David French typically hits it out of the park for me when I read his analysis of faith and culture. This week’s column was out of the park, the parking lot, the whole place. And it’s not because I simply agree. It hit home as well.
Confession. I don’t like MAGA people. I’ve dealt with conspiracy theorists in my life and people of extreme political persuasions and somehow I’ve found a way to navigate the extreme and find a place to settle and like people. MAGA people have challenged me. And David French’s column truly convicted me.
We live in a toxic culture and I allowed that toxicity to affect me. I hope I am coming out of it, but I struggle. Following Jesus’s commandment to truly love one another is deep in my heart and is simply challenged the greatest by this new wave of toxic Christianity and toxic political conservatism (which I will contend is NOT conservatism at all).
The longer I live the more convinced I am that our Christian political ethic is upside down. On a bipartisan basis, the church has formed its members to be adamant about policies that are difficult and contingent and flexible about virtues that are clear and mandatory.
French gives the above analysis. We have become far more intense about our political stances and let go of so many clear virtues and seeing it has left me angry.
French refers to the tensions of Micah 6:8 and then gives a great conclusion: when we want our version of justice, we will sacrifice the rest of that verse. We will forget to walk humbly. We will forego trying to wrestle together over possible solutions.
We just simply have to have OUR way when it comes to OUR ONE THING. And it was somewhere in here I broke. Truly. I had tears. My voice choked as I read it.

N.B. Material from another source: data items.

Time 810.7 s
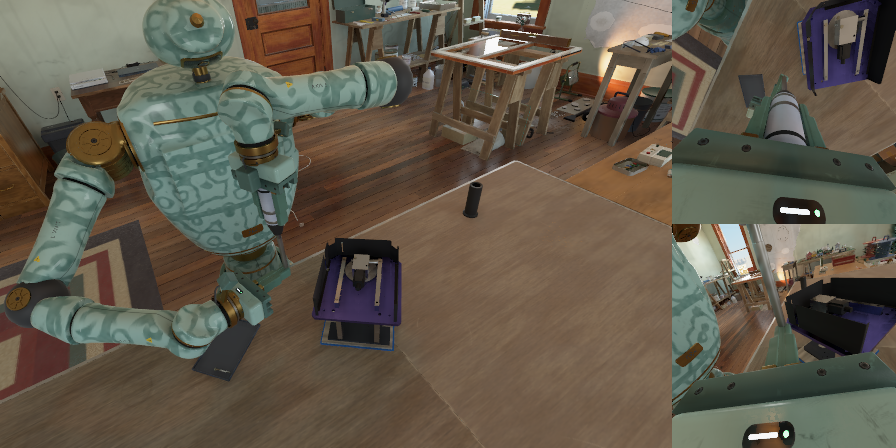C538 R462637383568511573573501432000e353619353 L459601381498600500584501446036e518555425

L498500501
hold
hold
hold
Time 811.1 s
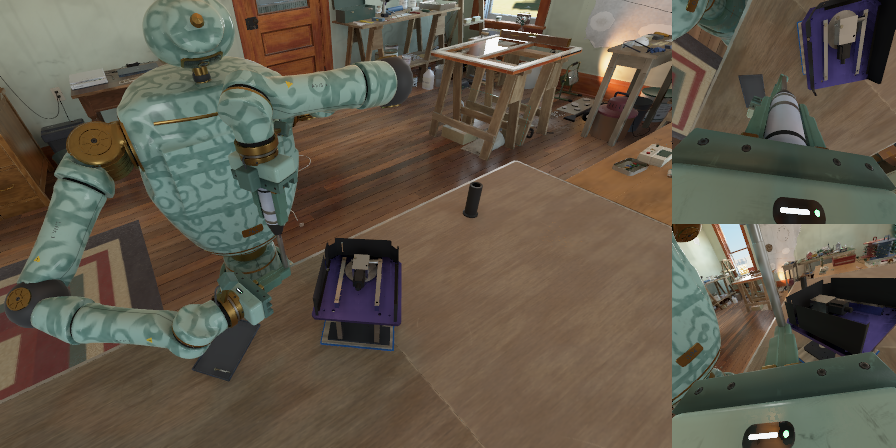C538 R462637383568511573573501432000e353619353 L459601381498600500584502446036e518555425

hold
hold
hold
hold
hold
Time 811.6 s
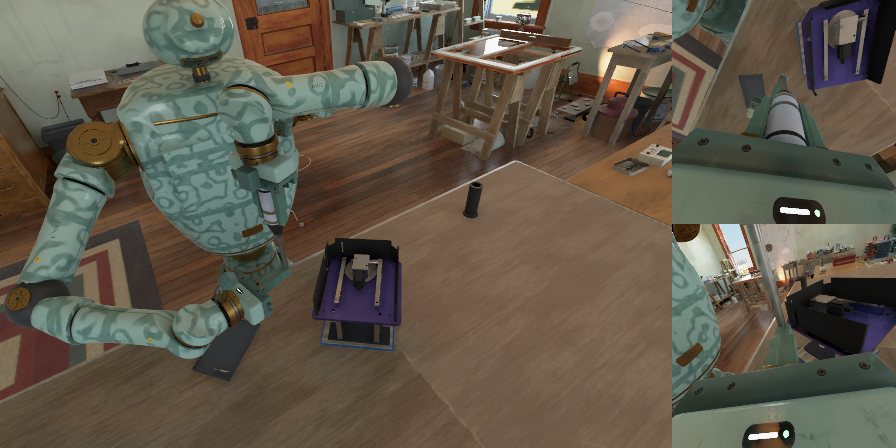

I have such a hard time listening to MAGA people. I let social media dictate my emotions. French wasn’t speaking to MAGA people… he was speaking to ME. I want conservative Christians to “straighten up and fly right” because that is my tribe (loosely speaking these days). I have anger instead of steadiness. I lack humility. I lack a listening ear.
We all need to get back to the hard places. A hard place is to recognize that finding a way to justice is NOT easy. We don’t just build more prisons. We don’t just defund the police. We have to talk to each other!
It turns out that since justice is often hard to achieve, we often need humility to understand all the complexities, and kindness maintains the relationships that are indispensable to an exchange of ideas. Block out half of America, for example, and you’re going to lose access to the relationships and knowledge that enrich your understanding even of the issues that you care about the most.
I’m not all about trying to find solutions in justice, but I AM about finding ways to talk better about race, racism, and finer points of certain areas of justice. I AM about finding ways to LISTEN to people… and I, quite frankly, need more humility.
French admits he has turned his vision in a slightly different way when he reads Scripture:
In recent years I’ve taken to rereading scripture through a specific lens—understanding that all of scripture was written to a community of believers that enjoys a fraction of the wealth and power we take for granted today, and that the entire New Testament was written to a church that had no meaningful political voice and endured violent religious persecution.
I have learned this over the years… and it seems I need to learn it all over again. I also need to be bold enough to remind people around me that this is a GOOD way to look at Scriptures.
This piece truly crushed me in a new way. A good way.
My I strive for justice in a way Tim Keller has described: biblical justice is characterized by radical generosity, universal equality, “life-changing advocacy for the poor,” and corporate and individual responsibility.